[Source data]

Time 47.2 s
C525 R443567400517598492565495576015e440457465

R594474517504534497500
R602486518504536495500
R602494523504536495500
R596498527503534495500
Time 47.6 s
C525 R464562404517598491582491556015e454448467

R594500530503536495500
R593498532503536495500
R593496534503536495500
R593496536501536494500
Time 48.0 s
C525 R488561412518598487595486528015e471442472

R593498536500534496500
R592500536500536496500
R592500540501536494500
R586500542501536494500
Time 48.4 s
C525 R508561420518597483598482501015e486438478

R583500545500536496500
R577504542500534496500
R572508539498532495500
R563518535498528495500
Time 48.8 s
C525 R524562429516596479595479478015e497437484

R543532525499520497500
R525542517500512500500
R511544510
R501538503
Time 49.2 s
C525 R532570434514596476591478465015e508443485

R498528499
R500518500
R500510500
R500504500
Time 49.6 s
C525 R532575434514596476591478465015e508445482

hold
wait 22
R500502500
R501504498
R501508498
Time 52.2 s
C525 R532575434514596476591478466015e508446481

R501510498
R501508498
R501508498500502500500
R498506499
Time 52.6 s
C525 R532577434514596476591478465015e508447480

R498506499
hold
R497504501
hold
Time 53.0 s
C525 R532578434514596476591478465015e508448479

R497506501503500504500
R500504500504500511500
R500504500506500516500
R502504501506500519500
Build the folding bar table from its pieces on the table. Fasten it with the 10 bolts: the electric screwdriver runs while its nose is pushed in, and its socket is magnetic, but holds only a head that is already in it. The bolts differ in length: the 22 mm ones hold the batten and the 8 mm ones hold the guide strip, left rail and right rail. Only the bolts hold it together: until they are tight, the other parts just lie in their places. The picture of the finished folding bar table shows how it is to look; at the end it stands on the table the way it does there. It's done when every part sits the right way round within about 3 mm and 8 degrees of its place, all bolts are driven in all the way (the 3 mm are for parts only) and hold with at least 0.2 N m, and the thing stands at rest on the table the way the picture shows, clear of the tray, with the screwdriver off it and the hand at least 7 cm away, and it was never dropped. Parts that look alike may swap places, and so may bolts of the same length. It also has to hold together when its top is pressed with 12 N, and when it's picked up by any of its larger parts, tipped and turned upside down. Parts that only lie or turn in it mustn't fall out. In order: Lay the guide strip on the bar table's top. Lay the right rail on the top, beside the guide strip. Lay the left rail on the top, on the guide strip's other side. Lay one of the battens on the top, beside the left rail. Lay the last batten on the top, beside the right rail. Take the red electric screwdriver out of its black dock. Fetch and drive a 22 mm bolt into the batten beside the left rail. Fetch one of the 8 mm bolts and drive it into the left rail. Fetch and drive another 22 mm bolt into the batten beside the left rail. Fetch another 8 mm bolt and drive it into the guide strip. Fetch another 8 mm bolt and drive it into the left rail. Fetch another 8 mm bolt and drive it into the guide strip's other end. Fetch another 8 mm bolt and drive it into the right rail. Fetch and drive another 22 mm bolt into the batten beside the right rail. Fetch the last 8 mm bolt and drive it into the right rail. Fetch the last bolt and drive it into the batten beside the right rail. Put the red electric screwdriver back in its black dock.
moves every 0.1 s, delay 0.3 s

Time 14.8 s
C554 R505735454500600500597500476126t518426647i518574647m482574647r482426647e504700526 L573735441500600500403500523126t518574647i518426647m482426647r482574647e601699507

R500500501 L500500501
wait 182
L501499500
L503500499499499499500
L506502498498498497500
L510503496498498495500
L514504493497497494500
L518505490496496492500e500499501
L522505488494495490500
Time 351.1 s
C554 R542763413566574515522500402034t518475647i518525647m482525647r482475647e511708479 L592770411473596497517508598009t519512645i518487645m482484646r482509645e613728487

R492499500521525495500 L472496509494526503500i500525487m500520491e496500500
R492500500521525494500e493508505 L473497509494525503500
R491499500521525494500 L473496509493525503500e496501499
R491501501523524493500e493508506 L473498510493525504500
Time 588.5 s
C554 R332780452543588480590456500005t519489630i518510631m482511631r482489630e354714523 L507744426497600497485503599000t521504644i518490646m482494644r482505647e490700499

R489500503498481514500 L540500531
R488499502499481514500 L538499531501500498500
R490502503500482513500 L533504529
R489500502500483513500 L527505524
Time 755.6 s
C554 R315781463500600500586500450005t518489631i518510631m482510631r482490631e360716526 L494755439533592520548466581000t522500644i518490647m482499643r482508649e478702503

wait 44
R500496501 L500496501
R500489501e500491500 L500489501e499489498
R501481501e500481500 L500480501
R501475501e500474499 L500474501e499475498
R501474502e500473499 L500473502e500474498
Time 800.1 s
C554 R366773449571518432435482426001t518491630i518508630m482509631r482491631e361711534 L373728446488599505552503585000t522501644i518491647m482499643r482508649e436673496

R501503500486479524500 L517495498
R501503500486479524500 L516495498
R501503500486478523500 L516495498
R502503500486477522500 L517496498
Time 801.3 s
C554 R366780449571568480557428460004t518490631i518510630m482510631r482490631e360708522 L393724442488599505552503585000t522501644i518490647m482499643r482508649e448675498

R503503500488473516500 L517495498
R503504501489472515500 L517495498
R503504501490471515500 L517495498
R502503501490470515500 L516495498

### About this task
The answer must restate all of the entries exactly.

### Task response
Time 47.2 s
C525 R443567400517598492565495576015e440457465

R594474517504534497500
R602486518504536495500
R602494523504536495500
R596498527503534495500
Time 47.6 s
C525 R464562404517598491582491556015e454448467

R594500530503536495500
R593498532503536495500
R593496534503536495500
R593496536501536494500
Time 48.0 s
C525 R488561412518598487595486528015e471442472

R593498536500534496500
R592500536500536496500
R592500540501536494500
R586500542501536494500
Time 48.4 s
C525 R508561420518597483598482501015e486438478

R583500545500536496500
R577504542500534496500
R572508539498532495500
R563518535498528495500
Time 48.8 s
C525 R524562429516596479595479478015e497437484

R543532525499520497500
R525542517500512500500
R511544510
R501538503
Time 49.2 s
C525 R532570434514596476591478465015e508443485

R498528499
R500518500
R500510500
R500504500
Time 49.6 s
C525 R532575434514596476591478465015e508445482

hold
wait 22
R500502500
R501504498
R501508498
Time 52.2 s
C525 R532575434514596476591478466015e508446481

R501510498
R501508498
R501508498500502500500
R498506499
Time 52.6 s
C525 R532577434514596476591478465015e508447480

R498506499
hold
R497504501
hold
Time 53.0 s
C525 R532578434514596476591478465015e508448479

R497506501503500504500
R500504500504500511500
R500504500506500516500
R502504501506500519500
Build the folding bar table from its pieces on the table. Fasten it with the 10 bolts: the electric screwdriver runs while its nose is pushed in, and its socket is magnetic, but holds only a head that is already in it. The bolts differ in length: the 22 mm ones hold the batten and the 8 mm ones hold the guide strip, left rail and right rail. Only the bolts hold it together: until they are tight, the other parts just lie in their places. The picture of the finished folding bar table shows how it is to look; at the end it stands on the table the way it does there. It's done when every part sits the right way round within about 3 mm and 8 degrees of its place, all bolts are driven in all the way (the 3 mm are for parts only) and hold with at least 0.2 N m, and the thing stands at rest on the table the way the picture shows, clear of the tray, with the screwdriver off it and the hand at least 7 cm away, and it was never dropped. Parts that look alike may swap places, and so may bolts of the same length. It also has to hold together when its top is pressed with 12 N, and when it's picked up by any of its larger parts, tipped and turned upside down. Parts that only lie or turn in it mustn't fall out. In order: Lay the guide strip on the bar table's top. Lay the right rail on the top, beside the guide strip. Lay the left rail on the top, on the guide strip's other side. Lay one of the battens on the top, beside the left rail. Lay the last batten on the top, beside the right rail. Take the red electric screwdriver out of its black dock. Fetch and drive a 22 mm bolt into the batten beside the left rail. Fetch one of the 8 mm bolts and drive it into the left rail. Fetch and drive another 22 mm bolt into the batten beside the left rail. Fetch another 8 mm bolt and drive it into the guide strip. Fetch another 8 mm bolt and drive it into the left rail. Fetch another 8 mm bolt and drive it into the guide strip's other end. Fetch another 8 mm bolt and drive it into the right rail. Fetch and drive another 22 mm bolt into the batten beside the right rail. Fetch the last 8 mm bolt and drive it into the right rail. Fetch the last bolt and drive it into the batten beside the right rail. Put the red electric screwdriver back in its black dock.
moves every 0.1 s, delay 0.3 s

Time 14.8 s
C554 R505735454500600500597500476126t518426647i518574647m482574647r482426647e504700526 L573735441500600500403500523126t518574647i518426647m482426647r482574647e601699507

R500500501 L500500501
wait 182
L501499500
L503500499499499499500
L506502498498498497500
L510503496498498495500
L514504493497497494500
L518505490496496492500e500499501
L522505488494495490500
Time 351.1 s
C554 R542763413566574515522500402034t518475647i518525647m482525647r482475647e511708479 L592770411473596497517508598009t519512645i518487645m482484646r482509645e613728487

R492499500521525495500 L472496509494526503500i500525487m500520491e496500500
R492500500521525494500e493508505 L473497509494525503500
R491499500521525494500 L473496509493525503500e496501499
R491501501523524493500e493508506 L473498510493525504500
Time 588.5 s
C554 R332780452543588480590456500005t519489630i518510631m482511631r482489630e354714523 L507744426497600497485503599000t521504644i518490646m482494644r482505647e490700499

R489500503498481514500 L540500531
R488499502499481514500 L538499531501500498500
R490502503500482513500 L533504529
R489500502500483513500 L527505524
Time 755.6 s
C554 R315781463500600500586500450005t518489631i518510631m482510631r482490631e360716526 L494755439533592520548466581000t522500644i518490647m482499643r482508649e478702503

wait 44
R500496501 L500496501
R500489501e500491500 L500489501e499489498
R501481501e500481500 L500480501
R501475501e500474499 L500474501e499475498
R501474502e500473499 L500473502e500474498
Time 800.1 s
C554 R366773449571518432435482426001t518491630i518508630m482509631r482491631e361711534 L373728446488599505552503585000t522501644i518491647m482499643r482508649e436673496

R501503500486479524500 L517495498
R501503500486479524500 L516495498
R501503500486478523500 L516495498
R502503500486477522500 L517496498
Time 801.3 s
C554 R366780449571568480557428460004t518490631i518510630m482510631r482490631e360708522 L393724442488599505552503585000t522501644i518490647m482499643r482508649e448675498

R503503500488473516500 L517495498
R503504501489472515500 L517495498
R503504501490471515500 L517495498
R502503501490470515500 L516495498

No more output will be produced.